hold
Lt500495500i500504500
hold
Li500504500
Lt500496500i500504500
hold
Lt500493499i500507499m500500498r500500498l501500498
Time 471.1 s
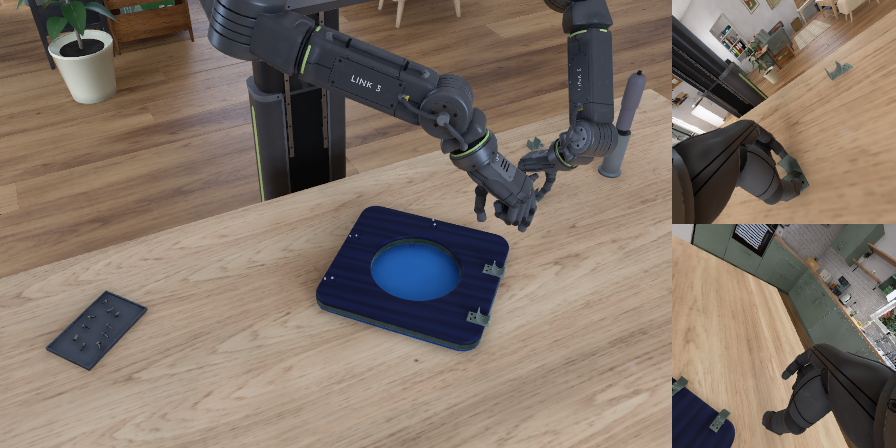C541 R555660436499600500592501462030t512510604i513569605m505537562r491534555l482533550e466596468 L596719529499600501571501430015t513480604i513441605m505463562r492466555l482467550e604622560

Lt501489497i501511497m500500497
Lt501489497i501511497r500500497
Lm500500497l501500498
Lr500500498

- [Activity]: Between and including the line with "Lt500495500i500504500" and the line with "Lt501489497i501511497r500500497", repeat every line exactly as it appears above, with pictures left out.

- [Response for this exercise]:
Lt500495500i500504500
hold
Li500504500
Lt500496500i500504500
hold
Lt500493499i500507499m500500498r500500498l501500498
Time 471.1 s
C541 R555660436499600500592501462030t512510604i513569605m505537562r491534555l482533550e466596468 L596719529499600501571501430015t513480604i513441605m505463562r492466555l482467550e604622560

Lt501489497i501511497m500500497
Lt501489497i501511497r500500497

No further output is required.